The modern fragmentation of media distribution windows has opened up massive opportunity not only to create and distribute more content, but also to design programming and advertising content in such a way that audiences are more likely to engage. Of critical importance to a successful media strategy in today’s industry is the careful consideration and exploitation of the codependent relationship between content and engagement, and their impact on subscriber metrics and advertising growth. As illustrated by the successful VoD natives, as well as forward-thinking traditional linear broadcasters, artificial intelligence (AI) can be a powerful toolset for acquiring the insight data needed to capitalise on what I call the “learn then create” model.
Netflix, which reportedly spent upwards of $8 billion on content in 2018, is said to be indexing every word spoken, image shown, theme presented, and emotion conveyed in every frame of content. The company leverages this rich content metadata in correlation with user interaction data — views, engagement duration, clicks, likes, and so forth — to understand the factors that engage viewers in specific content. With these insights, Netflix can pour production value into content with confidence that it will capture screen time and audience engagement. For Netflix the learn then create methodology helps to ensure ROI in the form of subscriber growth, the definition of VoD success.
In traditional linear broadcasting, the opportunity and the success metrics are different. For them success is dependent upon their ability to organise a strong enough programme schedule, drawing meaningful audiences and capitalising on the inherent advertising opportunities. Advertising salespeople weigh of highest importance a station’s market rating and its rating within that market itself, operating under the assumption that there is a direct correlation between audience size and purchase volume. However, today’s culture of second, third, and even fourth-screen viewership makes it increasingly hard to capture uninterrupted consumer mindshare, resulting in audience decay and tune-out.
While legacy means of measuring engagement, such as ratings based on popular audience segments, are still ubiquitously used, they don’t empower advertisers to close the loop and truly understand what happened as a result of a specific ad or campaign. Broadcasters can confirm clearance and delivery of advertising today, but many still struggle to connect the ad campaign to its impact — if viewers reacted as the campaign intended — and, ultimately, the ROI for the advertiser. To understand ad engagement, or how viewers responded to advertisements, broadcasters need attribution.
The notion of attribution isn’t new. Until recently, though, intensive manual work was required to correlate commercial spots (when and where they ran, the nature of the creative, and the intent of the campaign) with other data (website visits, app downloads, point of sale, etc.) suggesting the impact of the campaign. The associated time delay eliminates any opportunities to optimise a campaign mid-flight. Now, with the rise of AI, the opportunities around attribution are expanding and the workflows becoming automated.
Delivering capabilities such as language detection, translation and transcription, logo recognition, object detection, face recognition, and much more, new AI-powered attribution technology imitates human behaviour — meanwhile recognising and analysing patterns heretofore missed. It processes information faster and at higher volumes than the human brain. AI can automate the astounding indexing being done by Netflix, as well as shorten time to insights, and it is now at the disposal of broadcasters and their advertising clients.
Broadcasters should run AI and cognition against all content to understand who is appearing in the content, what topics and themes they are discussing, which logos are on screen, and the cadence at which ideas are presented. Using AI they can extract this level of detail from the media content itself, and they can more easily correlate that data with other data, including website analytics and app downloads.
Once they correlate all that data and take into consideration the success criteria of a particular advertising campaign, broadcasters can perform a more automated level of attribution by marrying all these data sets to better understand what ultimately happened as a result of the advertising campaign. This capability brings much greater transparency to the relationship between broadcasters and advertisers around the performance of ads and ad campaigns. The learn then create model should result in a win–win–win; the broadcaster can increase the value of its content, the advertiser can increase the value of its campaign, and viewers are presented advertisements that are much more aligned with their interests.

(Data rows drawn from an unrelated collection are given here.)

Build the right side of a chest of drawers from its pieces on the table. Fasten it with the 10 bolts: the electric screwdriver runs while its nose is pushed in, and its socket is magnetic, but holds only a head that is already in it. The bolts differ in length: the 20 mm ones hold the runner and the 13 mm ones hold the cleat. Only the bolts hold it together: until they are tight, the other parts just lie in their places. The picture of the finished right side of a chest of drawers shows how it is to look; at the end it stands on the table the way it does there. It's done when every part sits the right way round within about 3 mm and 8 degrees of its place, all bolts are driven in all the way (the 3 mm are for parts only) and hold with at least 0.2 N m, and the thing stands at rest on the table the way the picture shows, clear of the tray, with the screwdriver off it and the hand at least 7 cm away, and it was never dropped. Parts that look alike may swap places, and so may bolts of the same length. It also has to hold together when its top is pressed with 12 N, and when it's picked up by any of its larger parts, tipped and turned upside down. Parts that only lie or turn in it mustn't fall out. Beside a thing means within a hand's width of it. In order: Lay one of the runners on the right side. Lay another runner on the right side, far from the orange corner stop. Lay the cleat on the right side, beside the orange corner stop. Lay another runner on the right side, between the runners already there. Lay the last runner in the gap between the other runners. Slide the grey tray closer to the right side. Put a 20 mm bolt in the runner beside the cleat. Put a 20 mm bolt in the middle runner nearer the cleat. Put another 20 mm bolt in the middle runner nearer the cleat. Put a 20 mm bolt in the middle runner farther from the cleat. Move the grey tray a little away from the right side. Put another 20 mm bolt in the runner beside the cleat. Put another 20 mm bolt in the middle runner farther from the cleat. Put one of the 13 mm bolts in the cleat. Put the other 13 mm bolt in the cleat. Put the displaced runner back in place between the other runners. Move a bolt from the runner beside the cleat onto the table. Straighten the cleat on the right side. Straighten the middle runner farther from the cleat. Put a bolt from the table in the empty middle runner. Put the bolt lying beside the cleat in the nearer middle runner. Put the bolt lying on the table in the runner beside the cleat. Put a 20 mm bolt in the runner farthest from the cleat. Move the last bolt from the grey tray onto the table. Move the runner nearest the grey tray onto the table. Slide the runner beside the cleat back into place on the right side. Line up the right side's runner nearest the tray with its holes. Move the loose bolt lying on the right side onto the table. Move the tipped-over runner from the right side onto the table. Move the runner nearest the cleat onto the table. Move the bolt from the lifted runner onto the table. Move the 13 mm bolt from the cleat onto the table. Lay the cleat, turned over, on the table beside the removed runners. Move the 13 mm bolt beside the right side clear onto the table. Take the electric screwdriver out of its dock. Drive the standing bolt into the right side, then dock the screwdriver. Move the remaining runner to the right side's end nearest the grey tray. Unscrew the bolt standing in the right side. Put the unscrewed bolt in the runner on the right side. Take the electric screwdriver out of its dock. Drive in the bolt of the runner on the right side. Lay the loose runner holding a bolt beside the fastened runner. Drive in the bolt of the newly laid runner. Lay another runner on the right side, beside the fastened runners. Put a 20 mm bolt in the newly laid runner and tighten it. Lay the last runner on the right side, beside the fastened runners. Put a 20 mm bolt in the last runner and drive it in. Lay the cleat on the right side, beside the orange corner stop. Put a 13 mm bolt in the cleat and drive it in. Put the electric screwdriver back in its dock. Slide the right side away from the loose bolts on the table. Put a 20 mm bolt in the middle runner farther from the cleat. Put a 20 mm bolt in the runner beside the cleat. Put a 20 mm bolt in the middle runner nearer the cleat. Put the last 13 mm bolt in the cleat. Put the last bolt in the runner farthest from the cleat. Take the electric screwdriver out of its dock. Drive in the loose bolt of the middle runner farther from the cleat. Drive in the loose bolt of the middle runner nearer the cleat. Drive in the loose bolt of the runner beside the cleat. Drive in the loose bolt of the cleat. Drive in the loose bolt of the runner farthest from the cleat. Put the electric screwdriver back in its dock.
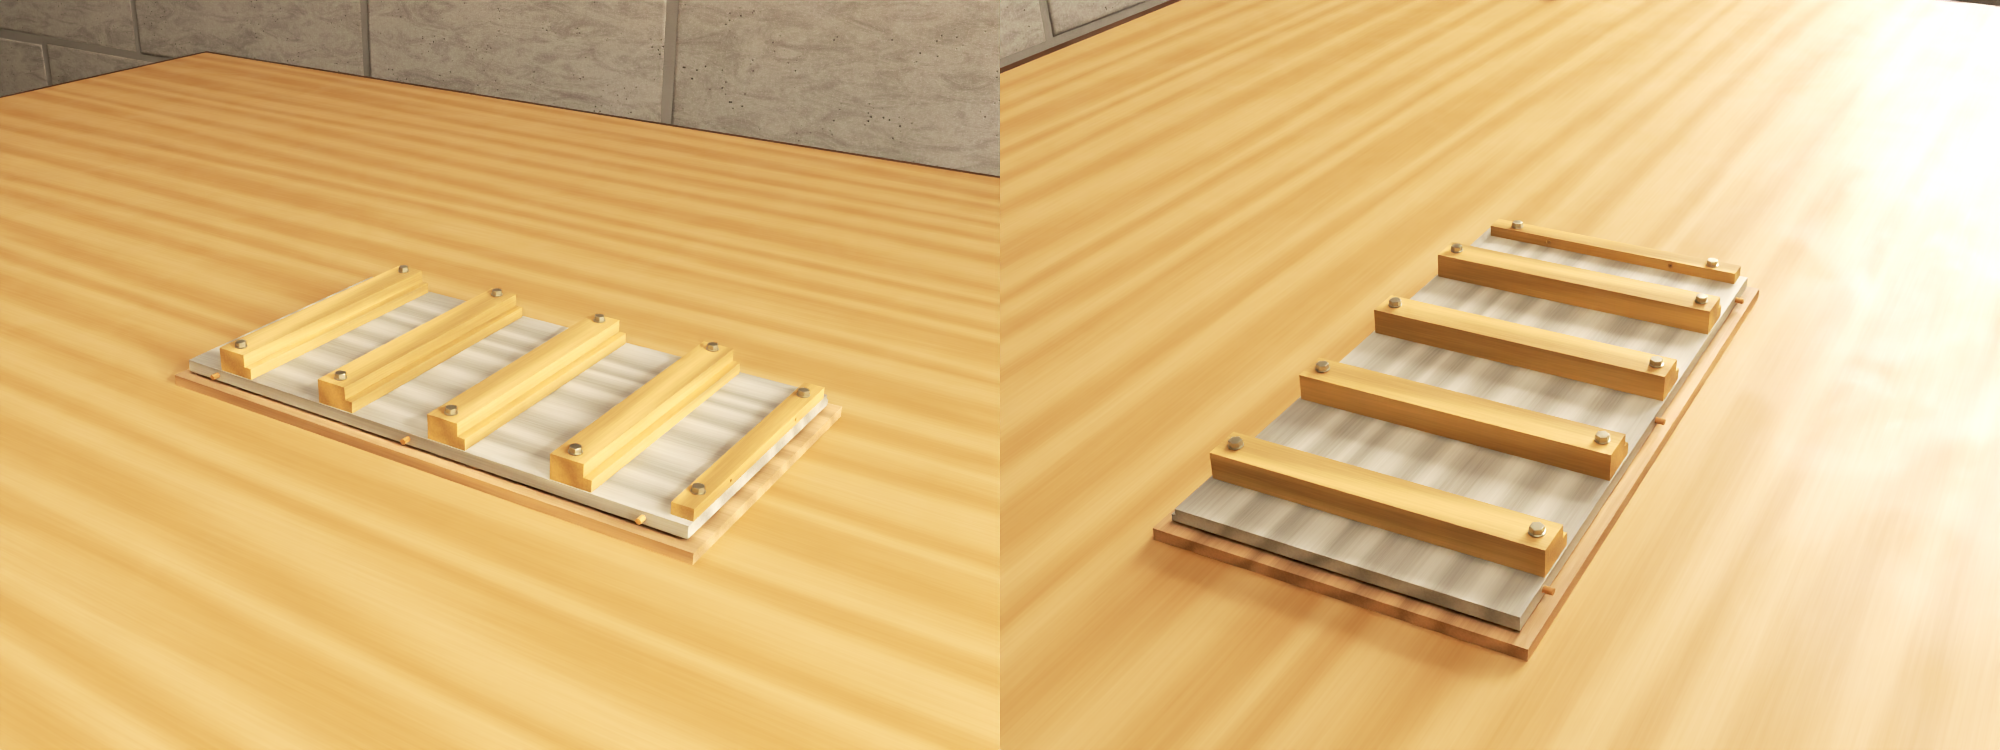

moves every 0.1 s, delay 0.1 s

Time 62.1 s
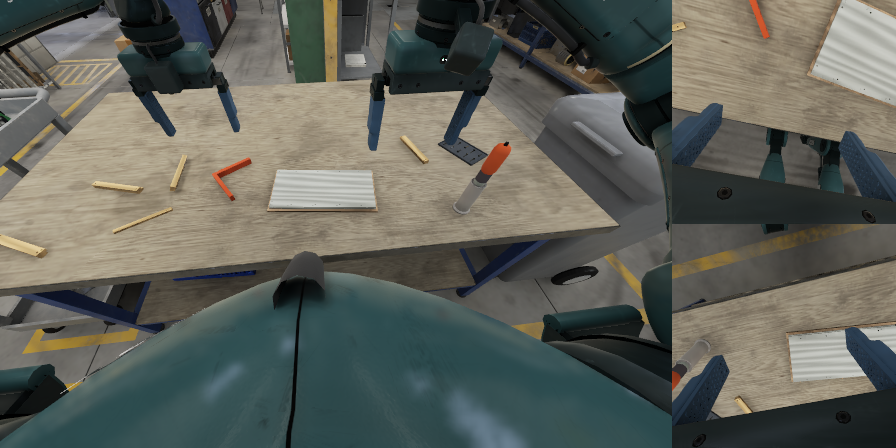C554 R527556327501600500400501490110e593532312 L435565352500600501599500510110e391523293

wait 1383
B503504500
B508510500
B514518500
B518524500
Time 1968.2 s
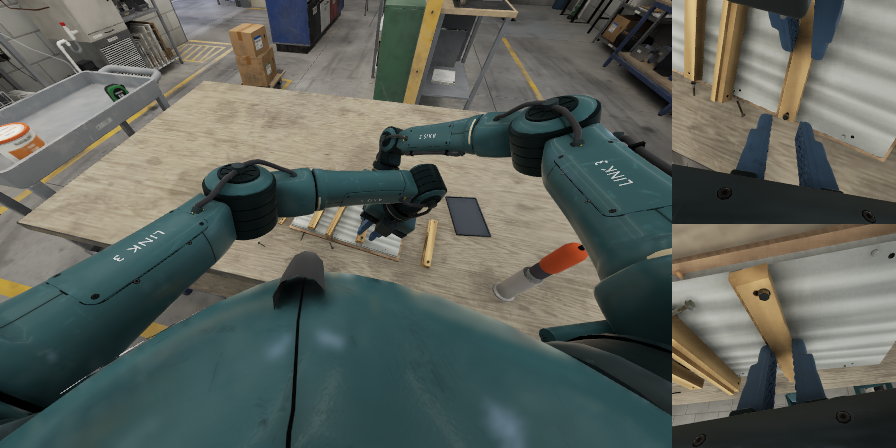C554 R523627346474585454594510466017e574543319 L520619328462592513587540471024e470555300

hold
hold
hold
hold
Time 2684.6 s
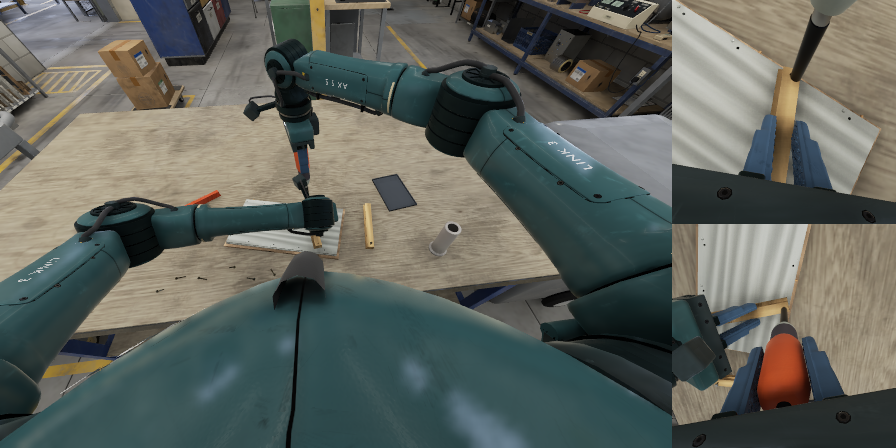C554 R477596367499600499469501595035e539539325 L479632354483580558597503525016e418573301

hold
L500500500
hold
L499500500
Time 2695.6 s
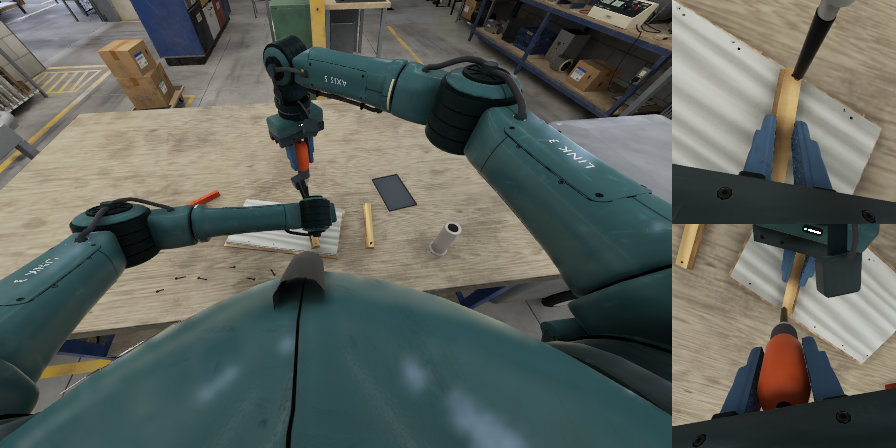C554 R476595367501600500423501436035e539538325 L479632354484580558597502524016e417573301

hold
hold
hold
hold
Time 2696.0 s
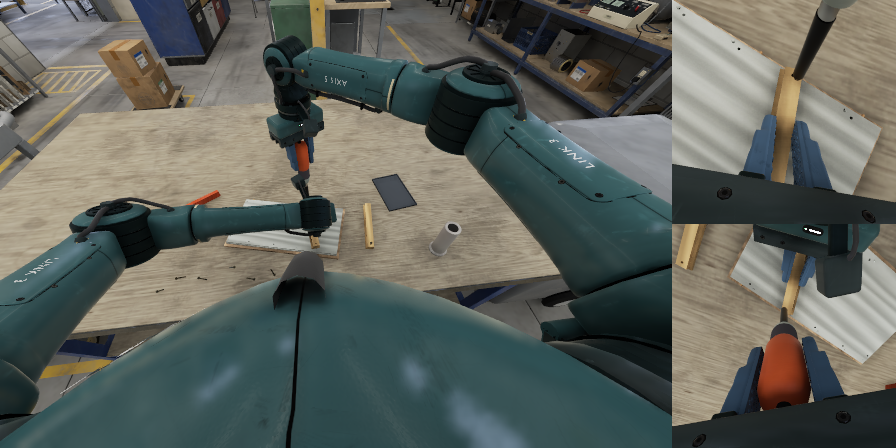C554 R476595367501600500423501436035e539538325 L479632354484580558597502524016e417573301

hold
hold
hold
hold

Leveraging AI to inform the creation and placement of ad spots and campaigns will be a vital capability as the advertising industry increasingly shifts toward native advertising and content marketing. Advertisers worldwide are in the process of moving a significant portion of their marketing budgets — some sources say 25 per cent — from traditional advertising to native advertising and content marketing.
Further research suggests that native advertising spend is expected to increase by 372 per cent from 2020 to 2025, or a total global value of $402 billion by 2025. More specifically, the data from this study indicates that the Western European market for native advertising will be worth $92.37 billion by 2025, with the UK ($27.42 billion), France ($9.58 billion), and Germany ($20.90 billion) leading growth. If these predictions are correct, we are entering a new era in TV advertising. AI gives broadcasters and advertisers the tools to navigate these changing tides smoothly, and maximise their profits along the way.